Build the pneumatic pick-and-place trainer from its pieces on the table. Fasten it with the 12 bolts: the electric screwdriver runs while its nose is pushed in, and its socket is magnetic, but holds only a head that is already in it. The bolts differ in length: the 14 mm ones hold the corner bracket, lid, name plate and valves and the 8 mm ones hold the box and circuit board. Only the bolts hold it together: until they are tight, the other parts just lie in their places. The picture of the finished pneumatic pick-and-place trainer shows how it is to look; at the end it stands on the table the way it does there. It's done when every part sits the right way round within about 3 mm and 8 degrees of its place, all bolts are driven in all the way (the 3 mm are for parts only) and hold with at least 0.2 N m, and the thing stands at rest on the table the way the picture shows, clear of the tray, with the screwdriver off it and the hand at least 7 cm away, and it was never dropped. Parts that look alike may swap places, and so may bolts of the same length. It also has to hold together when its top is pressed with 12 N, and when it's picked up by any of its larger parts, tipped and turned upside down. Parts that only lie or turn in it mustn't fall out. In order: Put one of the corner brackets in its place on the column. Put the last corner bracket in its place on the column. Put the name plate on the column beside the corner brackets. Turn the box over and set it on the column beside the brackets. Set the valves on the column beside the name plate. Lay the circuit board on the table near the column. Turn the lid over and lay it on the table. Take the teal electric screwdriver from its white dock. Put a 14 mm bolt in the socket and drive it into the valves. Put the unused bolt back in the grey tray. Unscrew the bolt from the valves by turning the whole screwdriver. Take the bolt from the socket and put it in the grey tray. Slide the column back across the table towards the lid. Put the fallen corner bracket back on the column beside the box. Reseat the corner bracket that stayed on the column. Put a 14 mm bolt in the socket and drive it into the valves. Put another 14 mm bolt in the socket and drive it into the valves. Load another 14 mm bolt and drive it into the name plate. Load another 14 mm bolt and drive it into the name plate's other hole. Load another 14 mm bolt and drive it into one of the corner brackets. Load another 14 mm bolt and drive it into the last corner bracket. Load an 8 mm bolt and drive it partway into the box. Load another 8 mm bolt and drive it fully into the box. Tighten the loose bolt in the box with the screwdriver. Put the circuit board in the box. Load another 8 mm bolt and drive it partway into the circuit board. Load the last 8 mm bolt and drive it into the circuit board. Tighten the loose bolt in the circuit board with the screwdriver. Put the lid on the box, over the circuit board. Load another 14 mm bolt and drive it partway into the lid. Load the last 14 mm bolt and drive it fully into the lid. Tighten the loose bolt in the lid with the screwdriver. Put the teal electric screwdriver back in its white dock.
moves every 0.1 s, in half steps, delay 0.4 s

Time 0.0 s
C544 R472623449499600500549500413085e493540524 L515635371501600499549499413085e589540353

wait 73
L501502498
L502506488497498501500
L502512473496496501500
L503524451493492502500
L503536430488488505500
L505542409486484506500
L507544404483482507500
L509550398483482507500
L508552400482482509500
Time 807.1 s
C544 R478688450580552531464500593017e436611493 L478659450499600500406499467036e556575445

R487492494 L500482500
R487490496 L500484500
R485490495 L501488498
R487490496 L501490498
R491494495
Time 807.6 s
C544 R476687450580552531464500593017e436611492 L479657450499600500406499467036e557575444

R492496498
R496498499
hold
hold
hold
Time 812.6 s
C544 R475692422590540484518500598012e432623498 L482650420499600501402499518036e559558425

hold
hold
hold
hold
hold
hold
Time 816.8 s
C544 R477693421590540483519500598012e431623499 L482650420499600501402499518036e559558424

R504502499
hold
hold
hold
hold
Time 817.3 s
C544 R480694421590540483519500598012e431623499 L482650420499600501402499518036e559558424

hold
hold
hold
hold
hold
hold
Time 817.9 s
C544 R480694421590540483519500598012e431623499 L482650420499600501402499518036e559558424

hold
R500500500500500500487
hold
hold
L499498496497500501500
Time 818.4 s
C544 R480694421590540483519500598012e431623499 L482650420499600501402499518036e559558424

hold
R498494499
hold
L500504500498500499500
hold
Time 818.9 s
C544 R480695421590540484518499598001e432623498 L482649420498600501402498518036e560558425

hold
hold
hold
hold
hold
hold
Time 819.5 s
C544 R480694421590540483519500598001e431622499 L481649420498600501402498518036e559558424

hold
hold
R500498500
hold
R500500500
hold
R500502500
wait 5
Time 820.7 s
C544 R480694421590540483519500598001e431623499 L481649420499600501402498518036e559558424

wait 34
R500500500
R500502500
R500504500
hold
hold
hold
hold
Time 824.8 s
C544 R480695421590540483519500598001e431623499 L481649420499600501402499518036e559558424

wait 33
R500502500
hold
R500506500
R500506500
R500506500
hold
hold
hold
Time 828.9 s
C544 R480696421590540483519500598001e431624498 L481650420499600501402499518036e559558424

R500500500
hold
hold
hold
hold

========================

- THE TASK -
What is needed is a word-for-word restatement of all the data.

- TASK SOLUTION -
Build the pneumatic pick-and-place trainer from its pieces on the table. Fasten it with the 12 bolts: the electric screwdriver runs while its nose is pushed in, and its socket is magnetic, but holds only a head that is already in it. The bolts differ in length: the 14 mm ones hold the corner bracket, lid, name plate and valves and the 8 mm ones hold the box and circuit board. Only the bolts hold it together: until they are tight, the other parts just lie in their places. The picture of the finished pneumatic pick-and-place trainer shows how it is to look; at the end it stands on the table the way it does there. It's done when every part sits the right way round within about 3 mm and 8 degrees of its place, all bolts are driven in all the way (the 3 mm are for parts only) and hold with at least 0.2 N m, and the thing stands at rest on the table the way the picture shows, clear of the tray, with the screwdriver off it and the hand at least 7 cm away, and it was never dropped. Parts that look alike may swap places, and so may bolts of the same length. It also has to hold together when its top is pressed with 12 N, and when it's picked up by any of its larger parts, tipped and turned upside down. Parts that only lie or turn in it mustn't fall out. In order: Put one of the corner brackets in its place on the column. Put the last corner bracket in its place on the column. Put the name plate on the column beside the corner brackets. Turn the box over and set it on the column beside the brackets. Set the valves on the column beside the name plate. Lay the circuit board on the table near the column. Turn the lid over and lay it on the table. Take the teal electric screwdriver from its white dock. Put a 14 mm bolt in the socket and drive it into the valves. Put the unused bolt back in the grey tray. Unscrew the bolt from the valves by turning the whole screwdriver. Take the bolt from the socket and put it in the grey tray. Slide the column back across the table towards the lid. Put the fallen corner bracket back on the column beside the box. Reseat the corner bracket that stayed on the column. Put a 14 mm bolt in the socket and drive it into the valves. Put another 14 mm bolt in the socket and drive it into the valves. Load another 14 mm bolt and drive it into the name plate. Load another 14 mm bolt and drive it into the name plate's other hole. Load another 14 mm bolt and drive it into one of the corner brackets. Load another 14 mm bolt and drive it into the last corner bracket. Load an 8 mm bolt and drive it partway into the box. Load another 8 mm bolt and drive it fully into the box. Tighten the loose bolt in the box with the screwdriver. Put the circuit board in the box. Load another 8 mm bolt and drive it partway into the circuit board. Load the last 8 mm bolt and drive it into the circuit board. Tighten the loose bolt in the circuit board with the screwdriver. Put the lid on the box, over the circuit board. Load another 14 mm bolt and drive it partway into the lid. Load the last 14 mm bolt and drive it fully into the lid. Tighten the loose bolt in the lid with the screwdriver. Put the teal electric screwdriver back in its white dock.
moves every 0.1 s, in half steps, delay 0.4 s

Time 0.0 s
C544 R472623449499600500549500413085e493540524 L515635371501600499549499413085e589540353

wait 73
L501502498
L502506488497498501500
L502512473496496501500
L503524451493492502500
L503536430488488505500
L505542409486484506500
L507544404483482507500
L509550398483482507500
L508552400482482509500
Time 807.1 s
C544 R478688450580552531464500593017e436611493 L478659450499600500406499467036e556575445

R487492494 L500482500
R487490496 L500484500
R485490495 L501488498
R487490496 L501490498
R491494495
Time 807.6 s
C544 R476687450580552531464500593017e436611492 L479657450499600500406499467036e557575444

R492496498
R496498499
hold
hold
hold
Time 812.6 s
C544 R475692422590540484518500598012e432623498 L482650420499600501402499518036e559558425

hold
hold
hold
hold
hold
hold
Time 816.8 s
C544 R477693421590540483519500598012e431623499 L482650420499600501402499518036e559558424

R504502499
hold
hold
hold
hold
Time 817.3 s
C544 R480694421590540483519500598012e431623499 L482650420499600501402499518036e559558424

hold
hold
hold
hold
hold
hold
Time 817.9 s
C544 R480694421590540483519500598012e431623499 L482650420499600501402499518036e559558424

hold
R500500500500500500487
hold
hold
L499498496497500501500
Time 818.4 s
C544 R480694421590540483519500598012e431623499 L482650420499600501402499518036e559558424

hold
R498494499
hold
L500504500498500499500
hold
Time 818.9 s
C544 R480695421590540484518499598001e432623498 L482649420498600501402498518036e560558425

hold
hold
hold
hold
hold
hold
Time 819.5 s
C544 R480694421590540483519500598001e431622499 L481649420498600501402498518036e559558424

hold
hold
R500498500
hold
R500500500
hold
R500502500
wait 5
Time 820.7 s
C544 R480694421590540483519500598001e431623499 L481649420499600501402498518036e559558424

wait 34
R500500500
R500502500
R500504500
hold
hold
hold
hold
Time 824.8 s
C544 R480695421590540483519500598001e431623499 L481649420499600501402499518036e559558424

wait 33
R500502500
hold
R500506500
R500506500
R500506500
hold
hold
hold
Time 828.9 s
C544 R480696421590540483519500598001e431624498 L481650420499600501402499518036e559558424

R500500500
hold
hold
hold
hold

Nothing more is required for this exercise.